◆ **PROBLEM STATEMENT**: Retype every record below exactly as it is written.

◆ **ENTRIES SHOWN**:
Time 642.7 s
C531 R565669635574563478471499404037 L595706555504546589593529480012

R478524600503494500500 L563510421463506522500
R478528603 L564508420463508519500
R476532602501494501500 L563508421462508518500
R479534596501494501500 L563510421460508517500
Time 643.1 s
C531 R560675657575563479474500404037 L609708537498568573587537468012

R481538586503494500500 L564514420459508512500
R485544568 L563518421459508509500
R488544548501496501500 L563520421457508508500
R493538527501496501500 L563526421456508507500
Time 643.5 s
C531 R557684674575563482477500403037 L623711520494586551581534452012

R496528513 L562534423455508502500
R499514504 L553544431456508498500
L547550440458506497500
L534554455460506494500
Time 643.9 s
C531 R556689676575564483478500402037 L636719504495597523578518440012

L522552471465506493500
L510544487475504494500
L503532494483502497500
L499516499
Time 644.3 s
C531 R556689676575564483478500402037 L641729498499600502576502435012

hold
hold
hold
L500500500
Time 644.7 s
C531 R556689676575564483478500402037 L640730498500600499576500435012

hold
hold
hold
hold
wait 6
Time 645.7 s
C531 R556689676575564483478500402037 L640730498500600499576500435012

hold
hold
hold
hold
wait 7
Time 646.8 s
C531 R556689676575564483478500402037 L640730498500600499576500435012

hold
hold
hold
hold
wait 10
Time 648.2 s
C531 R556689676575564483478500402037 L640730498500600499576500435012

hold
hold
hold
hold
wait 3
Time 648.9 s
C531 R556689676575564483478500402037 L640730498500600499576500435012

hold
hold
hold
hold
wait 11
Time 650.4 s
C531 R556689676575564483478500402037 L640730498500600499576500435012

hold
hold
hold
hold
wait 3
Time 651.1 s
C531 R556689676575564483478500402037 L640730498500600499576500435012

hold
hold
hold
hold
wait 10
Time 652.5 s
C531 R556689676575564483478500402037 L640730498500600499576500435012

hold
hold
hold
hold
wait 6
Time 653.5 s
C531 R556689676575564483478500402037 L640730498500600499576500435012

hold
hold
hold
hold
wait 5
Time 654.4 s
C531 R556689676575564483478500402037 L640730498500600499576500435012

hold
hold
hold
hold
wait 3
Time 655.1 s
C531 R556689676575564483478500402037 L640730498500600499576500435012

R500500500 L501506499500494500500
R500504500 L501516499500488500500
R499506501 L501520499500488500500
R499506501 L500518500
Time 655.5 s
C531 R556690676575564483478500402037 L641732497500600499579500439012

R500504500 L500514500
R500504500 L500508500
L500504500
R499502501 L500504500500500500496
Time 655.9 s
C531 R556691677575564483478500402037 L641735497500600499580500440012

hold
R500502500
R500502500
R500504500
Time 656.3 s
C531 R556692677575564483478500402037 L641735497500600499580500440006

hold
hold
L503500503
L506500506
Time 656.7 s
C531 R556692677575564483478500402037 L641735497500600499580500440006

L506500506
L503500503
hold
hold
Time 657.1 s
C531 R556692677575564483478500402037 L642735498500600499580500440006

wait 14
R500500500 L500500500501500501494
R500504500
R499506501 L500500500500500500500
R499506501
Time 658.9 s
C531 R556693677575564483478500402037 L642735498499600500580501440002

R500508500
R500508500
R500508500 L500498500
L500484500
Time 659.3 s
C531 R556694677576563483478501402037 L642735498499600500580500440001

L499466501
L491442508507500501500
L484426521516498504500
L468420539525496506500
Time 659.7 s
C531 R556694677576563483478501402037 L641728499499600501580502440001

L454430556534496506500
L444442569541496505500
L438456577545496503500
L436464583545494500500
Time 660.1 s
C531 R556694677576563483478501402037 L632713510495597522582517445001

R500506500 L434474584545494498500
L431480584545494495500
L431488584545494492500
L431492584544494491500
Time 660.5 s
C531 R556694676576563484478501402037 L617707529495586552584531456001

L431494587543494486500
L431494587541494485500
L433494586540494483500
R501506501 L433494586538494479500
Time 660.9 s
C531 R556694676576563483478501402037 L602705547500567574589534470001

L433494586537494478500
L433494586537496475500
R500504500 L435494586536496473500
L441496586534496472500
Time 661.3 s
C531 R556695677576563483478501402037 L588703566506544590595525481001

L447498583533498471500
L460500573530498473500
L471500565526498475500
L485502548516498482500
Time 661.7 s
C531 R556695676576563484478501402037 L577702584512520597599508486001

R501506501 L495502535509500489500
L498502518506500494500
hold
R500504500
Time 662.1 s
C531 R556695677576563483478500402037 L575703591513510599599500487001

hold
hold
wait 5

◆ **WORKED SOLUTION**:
Time 642.7 s
C531 R565669635574563478471499404037 L595706555504546589593529480012

R478524600503494500500 L563510421463506522500
R478528603 L564508420463508519500
R476532602501494501500 L563508421462508518500
R479534596501494501500 L563510421460508517500
Time 643.1 s
C531 R560675657575563479474500404037 L609708537498568573587537468012

R481538586503494500500 L564514420459508512500
R485544568 L563518421459508509500
R488544548501496501500 L563520421457508508500
R493538527501496501500 L563526421456508507500
Time 643.5 s
C531 R557684674575563482477500403037 L623711520494586551581534452012

R496528513 L562534423455508502500
R499514504 L553544431456508498500
L547550440458506497500
L534554455460506494500
Time 643.9 s
C531 R556689676575564483478500402037 L636719504495597523578518440012

L522552471465506493500
L510544487475504494500
L503532494483502497500
L499516499
Time 644.3 s
C531 R556689676575564483478500402037 L641729498499600502576502435012

hold
hold
hold
L500500500
Time 644.7 s
C531 R556689676575564483478500402037 L640730498500600499576500435012

hold
hold
hold
hold
wait 6
Time 645.7 s
C531 R556689676575564483478500402037 L640730498500600499576500435012

hold
hold
hold
hold
wait 7
Time 646.8 s
C531 R556689676575564483478500402037 L640730498500600499576500435012

hold
hold
hold
hold
wait 10
Time 648.2 s
C531 R556689676575564483478500402037 L640730498500600499576500435012

hold
hold
hold
hold
wait 3
Time 648.9 s
C531 R556689676575564483478500402037 L640730498500600499576500435012

hold
hold
hold
hold
wait 11
Time 650.4 s
C531 R556689676575564483478500402037 L640730498500600499576500435012

hold
hold
hold
hold
wait 3
Time 651.1 s
C531 R556689676575564483478500402037 L640730498500600499576500435012

hold
hold
hold
hold
wait 10
Time 652.5 s
C531 R556689676575564483478500402037 L640730498500600499576500435012

hold
hold
hold
hold
wait 6
Time 653.5 s
C531 R556689676575564483478500402037 L640730498500600499576500435012

hold
hold
hold
hold
wait 5
Time 654.4 s
C531 R556689676575564483478500402037 L640730498500600499576500435012

hold
hold
hold
hold
wait 3
Time 655.1 s
C531 R556689676575564483478500402037 L640730498500600499576500435012

R500500500 L501506499500494500500
R500504500 L501516499500488500500
R499506501 L501520499500488500500
R499506501 L500518500
Time 655.5 s
C531 R556690676575564483478500402037 L641732497500600499579500439012

R500504500 L500514500
R500504500 L500508500
L500504500
R499502501 L500504500500500500496
Time 655.9 s
C531 R556691677575564483478500402037 L641735497500600499580500440012

hold
R500502500
R500502500
R500504500
Time 656.3 s
C531 R556692677575564483478500402037 L641735497500600499580500440006

hold
hold
L503500503
L506500506
Time 656.7 s
C531 R556692677575564483478500402037 L641735497500600499580500440006

L506500506
L503500503
hold
hold
Time 657.1 s
C531 R556692677575564483478500402037 L642735498500600499580500440006

wait 14
R500500500 L500500500501500501494
R500504500
R499506501 L500500500500500500500
R499506501
Time 658.9 s
C531 R556693677575564483478500402037 L642735498499600500580501440002

R500508500
R500508500
R500508500 L500498500
L500484500
Time 659.3 s
C531 R556694677576563483478501402037 L642735498499600500580500440001

L499466501
L491442508507500501500
L484426521516498504500
L468420539525496506500
Time 659.7 s
C531 R556694677576563483478501402037 L641728499499600501580502440001

L454430556534496506500
L444442569541496505500
L438456577545496503500
L436464583545494500500
Time 660.1 s
C531 R556694677576563483478501402037 L632713510495597522582517445001

R500506500 L434474584545494498500
L431480584545494495500
L431488584545494492500
L431492584544494491500
Time 660.5 s
C531 R556694676576563484478501402037 L617707529495586552584531456001

L431494587543494486500
L431494587541494485500
L433494586540494483500
R501506501 L433494586538494479500
Time 660.9 s
C531 R556694676576563483478501402037 L602705547500567574589534470001

L433494586537494478500
L433494586537496475500
R500504500 L435494586536496473500
L441496586534496472500
Time 661.3 s
C531 R556695677576563483478501402037 L588703566506544590595525481001

L447498583533498471500
L460500573530498473500
L471500565526498475500
L485502548516498482500
Time 661.7 s
C531 R556695676576563484478501402037 L577702584512520597599508486001

R501506501 L495502535509500489500
L498502518506500494500
hold
R500504500
Time 662.1 s
C531 R556695677576563483478500402037 L575703591513510599599500487001

hold
hold
wait 5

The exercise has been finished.